The goal of every trader is to become consistently profitable. There is no question about this !

However all good traders know that you don’t win every trade.

So the question becomes? How do you protect your capital during the drawdowns (Losing streaks) in order to make money when your strategy is working for you. This is where the 1% rule becomes very useful. The one percent rule ensures that your losses are capped but still allowing unlimited potential to the upside.

Forex trading is a game of probability, you lose some and you win some. But over the long run you will end up profitable. Given that you have a well tested strategy and you follow the rules.

The 1% rule was invented in order to help trades protect their capital during those down days.

What is the 1% rule?

One percent rule is where you only risk 1% of your capital. If you have a trading account $10,000, 1% rules state that you can only risk $100 per trade. Don’t get this mixed up, your total dollar value of your position can be any amount and frequently more than $10,000 in Forex.

There are two ways to calculate your position size to match 1% risk of Capital:

Method 01 – **Manual calculation**

Let’s say you’re looking at a long position on EURUSD above $1.6700. You look at the price action and decide that the recent swing low was 30 pip below. Take the same example of an account size of $10,000, and 1% riks of $100 per trade. In order to calculate the position size that you need to adhere to the one percent rule you simple divided $100 ( Your per trade risk amount at 1%) by the number of pips you would risk. In this case its 30 pips.

**$100 ( 1% of your total capital)/Number of PIP from the entry point to the stop-loss**

**100/30 = $3.33 per PiP**

This provides the cost per pip. You can now match this cost per pip value on your broker platform

Method 02 : **Online calculator **

In order to become profitable in the long term always enter trades that provide 2:1 risk to reward. If you are risking 20 pip at least ensure that the trade has the potential move 40 pips in your favour.
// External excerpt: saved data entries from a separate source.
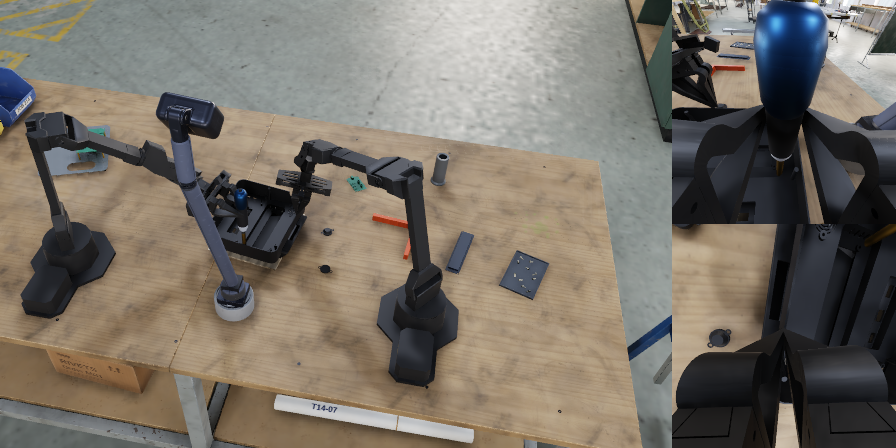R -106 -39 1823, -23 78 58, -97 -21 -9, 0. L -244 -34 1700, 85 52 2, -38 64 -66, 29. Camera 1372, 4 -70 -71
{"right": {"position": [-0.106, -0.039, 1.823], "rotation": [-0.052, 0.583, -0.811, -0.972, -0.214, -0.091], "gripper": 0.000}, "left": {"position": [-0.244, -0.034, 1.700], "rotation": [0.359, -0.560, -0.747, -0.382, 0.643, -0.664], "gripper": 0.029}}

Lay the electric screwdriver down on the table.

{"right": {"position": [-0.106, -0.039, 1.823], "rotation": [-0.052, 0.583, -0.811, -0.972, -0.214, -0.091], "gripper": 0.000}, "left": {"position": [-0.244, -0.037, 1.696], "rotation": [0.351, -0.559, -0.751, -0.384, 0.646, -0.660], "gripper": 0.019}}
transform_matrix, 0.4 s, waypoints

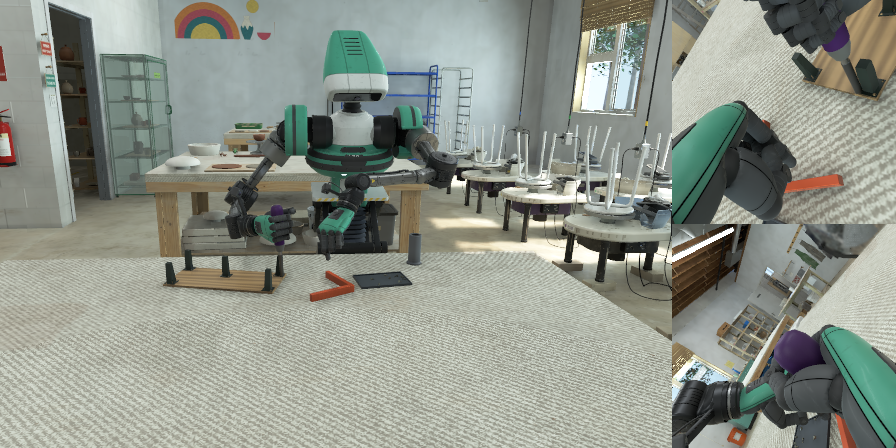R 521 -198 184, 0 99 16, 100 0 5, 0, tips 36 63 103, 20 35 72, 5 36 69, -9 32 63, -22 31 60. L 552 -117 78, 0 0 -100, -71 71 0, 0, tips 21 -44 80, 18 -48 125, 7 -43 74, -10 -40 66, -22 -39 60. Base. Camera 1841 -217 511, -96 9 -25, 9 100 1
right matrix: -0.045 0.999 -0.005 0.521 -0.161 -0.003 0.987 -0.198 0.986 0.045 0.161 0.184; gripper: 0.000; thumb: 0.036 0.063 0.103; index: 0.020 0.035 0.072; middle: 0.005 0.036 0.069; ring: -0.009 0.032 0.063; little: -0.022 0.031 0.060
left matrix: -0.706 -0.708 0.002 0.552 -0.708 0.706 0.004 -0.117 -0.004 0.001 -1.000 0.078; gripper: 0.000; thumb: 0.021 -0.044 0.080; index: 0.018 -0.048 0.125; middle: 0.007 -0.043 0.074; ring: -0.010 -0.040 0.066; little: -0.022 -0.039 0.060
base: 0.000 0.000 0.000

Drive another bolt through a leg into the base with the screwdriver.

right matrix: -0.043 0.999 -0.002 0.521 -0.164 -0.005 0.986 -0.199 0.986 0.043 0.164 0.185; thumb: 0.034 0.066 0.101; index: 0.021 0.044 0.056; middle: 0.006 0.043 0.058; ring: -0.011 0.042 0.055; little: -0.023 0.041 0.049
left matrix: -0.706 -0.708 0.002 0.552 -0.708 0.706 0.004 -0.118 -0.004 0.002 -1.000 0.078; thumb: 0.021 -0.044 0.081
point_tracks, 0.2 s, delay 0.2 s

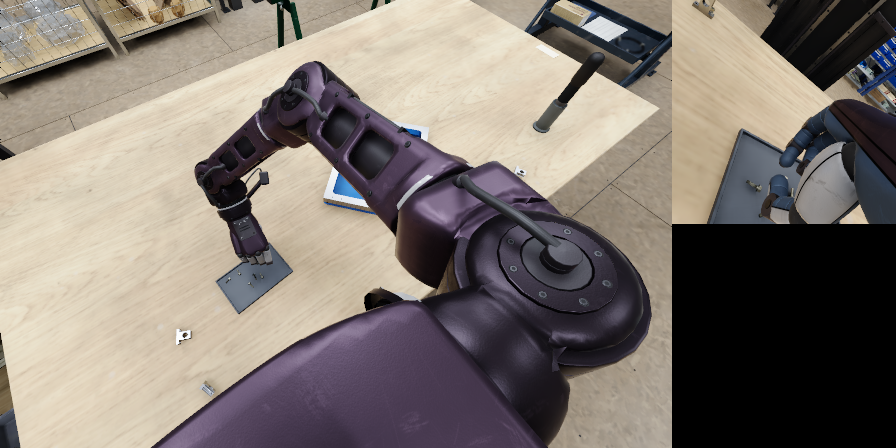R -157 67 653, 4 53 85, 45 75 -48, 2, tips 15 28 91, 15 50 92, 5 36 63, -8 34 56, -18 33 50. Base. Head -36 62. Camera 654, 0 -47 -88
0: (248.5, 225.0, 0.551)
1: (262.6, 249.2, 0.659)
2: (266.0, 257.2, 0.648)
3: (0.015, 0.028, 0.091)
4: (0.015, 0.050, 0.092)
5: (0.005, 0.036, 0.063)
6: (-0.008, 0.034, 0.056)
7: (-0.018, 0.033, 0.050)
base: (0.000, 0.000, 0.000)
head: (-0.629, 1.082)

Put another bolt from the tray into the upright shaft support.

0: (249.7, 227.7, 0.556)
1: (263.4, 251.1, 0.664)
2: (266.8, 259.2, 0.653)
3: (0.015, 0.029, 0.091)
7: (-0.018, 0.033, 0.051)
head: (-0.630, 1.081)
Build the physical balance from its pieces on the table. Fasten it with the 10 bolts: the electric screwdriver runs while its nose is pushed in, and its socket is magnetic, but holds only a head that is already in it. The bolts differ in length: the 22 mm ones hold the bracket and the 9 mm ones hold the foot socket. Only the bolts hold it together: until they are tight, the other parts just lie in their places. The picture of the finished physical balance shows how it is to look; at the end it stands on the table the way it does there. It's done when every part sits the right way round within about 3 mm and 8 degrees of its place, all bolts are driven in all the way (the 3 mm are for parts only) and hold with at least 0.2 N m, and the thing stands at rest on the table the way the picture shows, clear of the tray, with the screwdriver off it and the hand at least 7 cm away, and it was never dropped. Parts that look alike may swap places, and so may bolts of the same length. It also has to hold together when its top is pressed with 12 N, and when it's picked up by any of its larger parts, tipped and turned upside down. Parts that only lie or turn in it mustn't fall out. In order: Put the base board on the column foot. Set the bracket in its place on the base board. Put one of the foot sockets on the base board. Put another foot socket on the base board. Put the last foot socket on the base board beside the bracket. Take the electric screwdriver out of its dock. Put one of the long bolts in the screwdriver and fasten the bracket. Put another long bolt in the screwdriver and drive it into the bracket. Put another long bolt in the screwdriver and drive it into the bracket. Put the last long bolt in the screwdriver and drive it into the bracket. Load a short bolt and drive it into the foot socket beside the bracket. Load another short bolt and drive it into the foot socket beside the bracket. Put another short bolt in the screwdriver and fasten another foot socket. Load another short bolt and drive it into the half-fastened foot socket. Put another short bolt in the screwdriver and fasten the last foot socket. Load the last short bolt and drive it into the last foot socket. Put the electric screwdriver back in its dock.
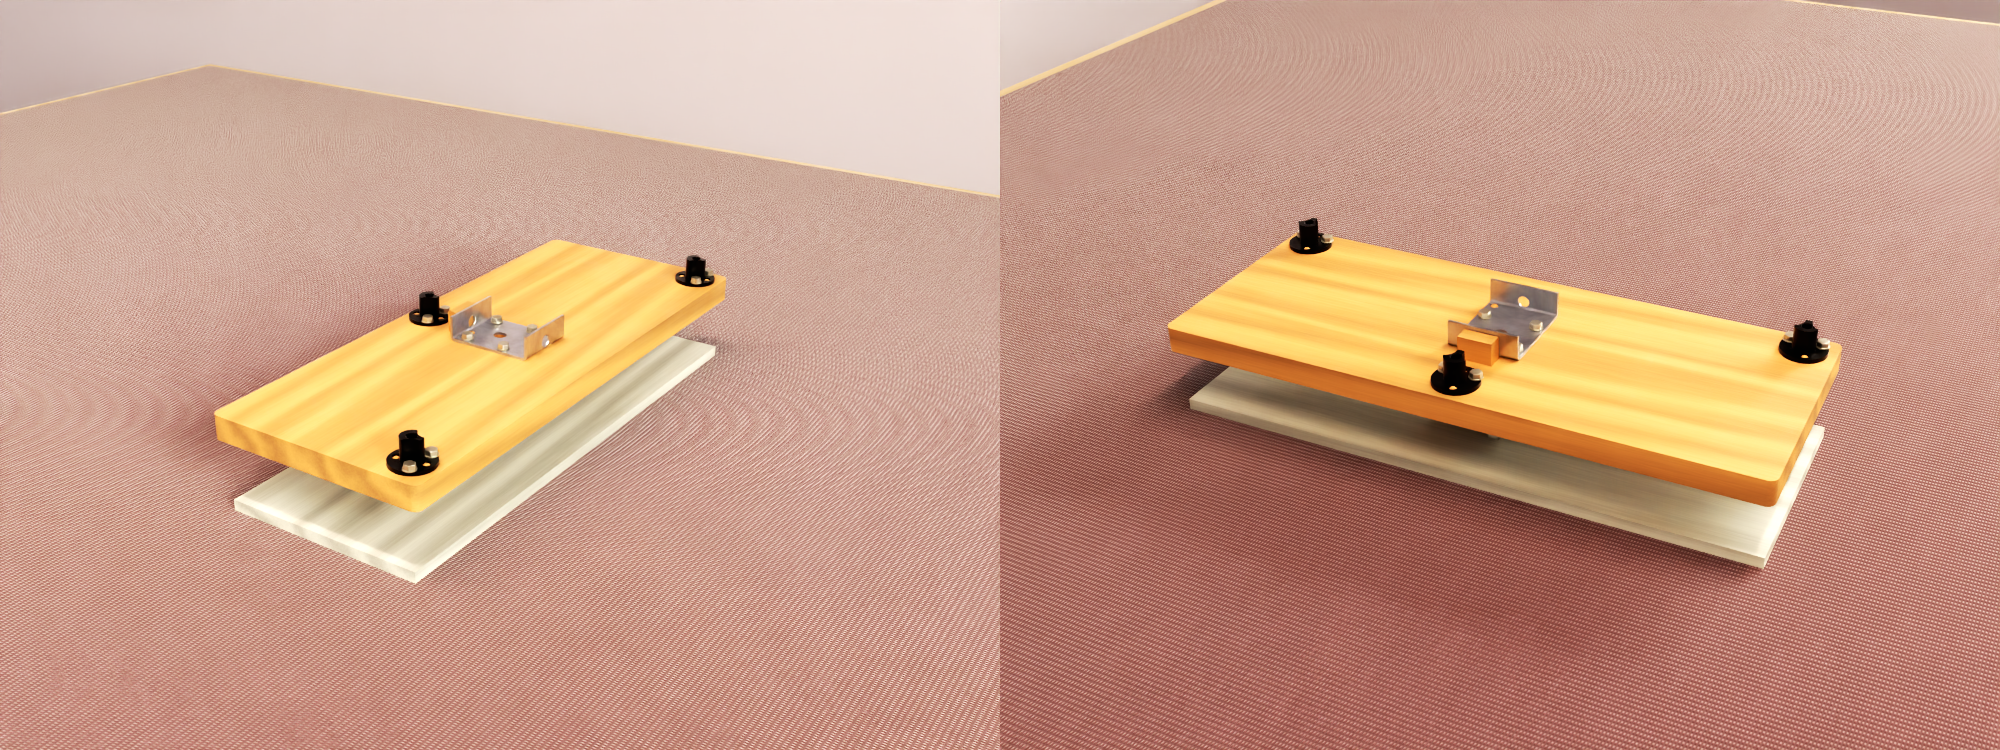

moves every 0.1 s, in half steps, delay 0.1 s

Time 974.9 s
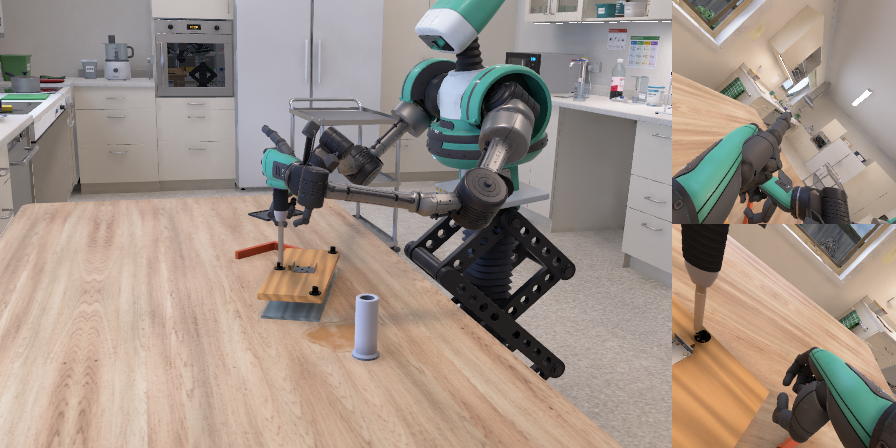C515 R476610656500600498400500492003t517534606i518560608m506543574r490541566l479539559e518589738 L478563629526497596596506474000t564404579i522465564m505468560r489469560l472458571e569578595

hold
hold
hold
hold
All professional traders apply the one percent rule or a variation of this. Some professionals have different percentage ratios depending on the strategy they are tradining. Some apply different percentage risk ratios depending how successful they are for the month. For an example I know of a professional trade who reduces the 1% risk down to 0.5% risk if he has more than a 5 trade losing streak until he wins 3 trades in a row. Most professionals reduce their risk % as their account size becomes larger. This usually happens when your account balance exceeds $100,000 USD. Remember managing your greed is a key reason for success. More money doesn’t always mean more happiness.